И тут шатер начал слабеть. Или, скорее, Улыбка начала ослаблять шатер.

Иначе говоря, зубы маленькой циркачки, закусившие серебряную пряжку, тянули в одну сторону, к центру Земли, исторгая стоны у шестов, которые подпирали шатер. Тросы гудели. Брезентовые полотнища трепыхались с почти барабанным грохотом.

Зрители, ахнув, вытаращили глаза. В ярком неразвернутом коконе кружилась нарядная Бабочка.

А древний шатер сдался. Как шерстистый мамонт, лишенный станового хребта, он сгибался, уступая желанию лечь на бок и уснуть.

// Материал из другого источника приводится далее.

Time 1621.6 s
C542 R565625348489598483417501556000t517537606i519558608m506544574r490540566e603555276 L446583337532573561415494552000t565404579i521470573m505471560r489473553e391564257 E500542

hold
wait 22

На манеже униформисты придерживали канат, который рывками поднял Улыбку, и Зубы, и Голову, и Тело отважной крепышки на пятнадцать, а затем и на двадцать футов вверх; ассистенты теперь в ужасе следили за ней взглядами. Шесты готовы были подломиться, а брезентовые полотнища грозили в любую минуту рухнуть и отнять у людей их убогую жизнь. Взгляды униформистов то и дело обращались к распорядителю, который щелкал хлыстом и выкрикивал: «Выше!», как будто путь был открыт до небес. Теперь гимнастка находилась почти под самым куполом, а шесты дрожали, гнулись, перекашивались. Оркестр тянул одну ноту, словно призывая злой ветер. И ветер подул. Ближе к ночи действительно налетел суховей с гор Санта-Ана, взметнул полог шатра, чтобы позволить ночи заглянуть внутрь, и дохнул на нас мощным дыханием топки, с пылью и кузнечиками, а потом скрылся бегством.

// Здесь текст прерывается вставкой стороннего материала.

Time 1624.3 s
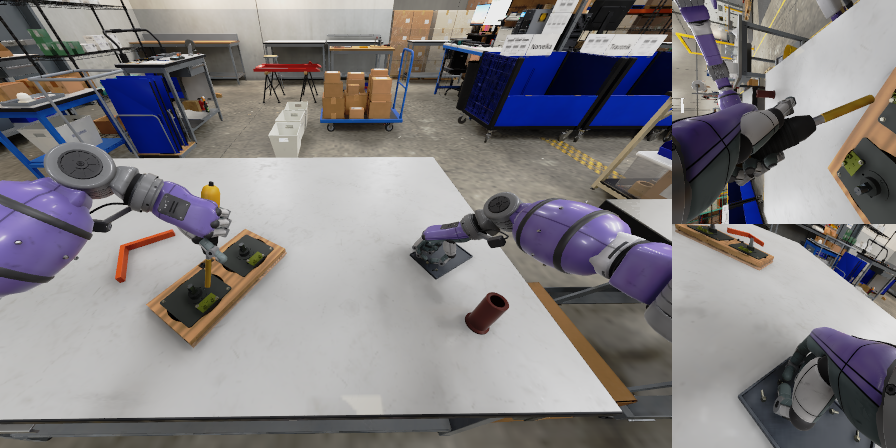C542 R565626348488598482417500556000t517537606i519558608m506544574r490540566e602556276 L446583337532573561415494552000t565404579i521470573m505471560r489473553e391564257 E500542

Брезент загудел. По толпе пробежал озноб.

— Выше! — командовал доблестный распорядитель. — Финал! Великая Лукреция! — Потом торопливо прошипел: — Люси, vamanos — что следовало понимать так: Господь тебе не поможет, Люси. Вниз!

Но она лишь нетерпеливо отмахнулась, извернулась, и по ее низкорослому и мускулистому, как у Микки Руни,[24] телу пробежала дрожь. Она распахнула крылья, превратившись в настырную осу, разрывающую путы, и закружилась еще быстрее, сбрасывая шелковые одеяния. Оркестр заиграл «танец семи покрывал», а она срывала покров за покровом — красный, синий, белый, зеленый! Чередой поразительных метаморфоз она заворожила наши глаза, устремленные вверх.

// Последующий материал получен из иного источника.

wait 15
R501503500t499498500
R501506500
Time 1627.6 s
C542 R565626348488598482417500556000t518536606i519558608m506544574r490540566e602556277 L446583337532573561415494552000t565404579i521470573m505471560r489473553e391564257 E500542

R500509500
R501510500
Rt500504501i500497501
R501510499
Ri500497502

— Madre de Dios,[25] Лукреция! — кричал распорядитель.

Ибо брезент вздымался и опускался. Каркас шатра стонал. Рабочие манежа, стиснув зубы, зажмурились, чтобы не видеть этого воздушного безумия.

Люси-Лукреция хлопнула в ладони. Раз! — и, откуда ни возьмись, у нее в руках оказались мексиканский и американский флаги. Взмах!

По этому знаку оркестр заиграл мексиканский национальный гимн (четыре такта) и закончил двумя тактами Фрэнсиса Скотта Кея.[26]

Публика била в ладоши и вопила! Если повезет, эта миниатюрная динамо-машина сорвется на землю, вместо того чтобы обрушить шатер на наши головы! Ole!

Униформисты — все трое — выпустили канат из рук.

Падая, гимнастка пролетела верных десять футов, прежде чем они сообразили: она работает без сетки. Рабочие манежа снова ухватились за дымящийся канат. По цирку поплыл запах обожженной кожи. От их ладоней разгорался дьявольский огонь. А они смеялись от боли.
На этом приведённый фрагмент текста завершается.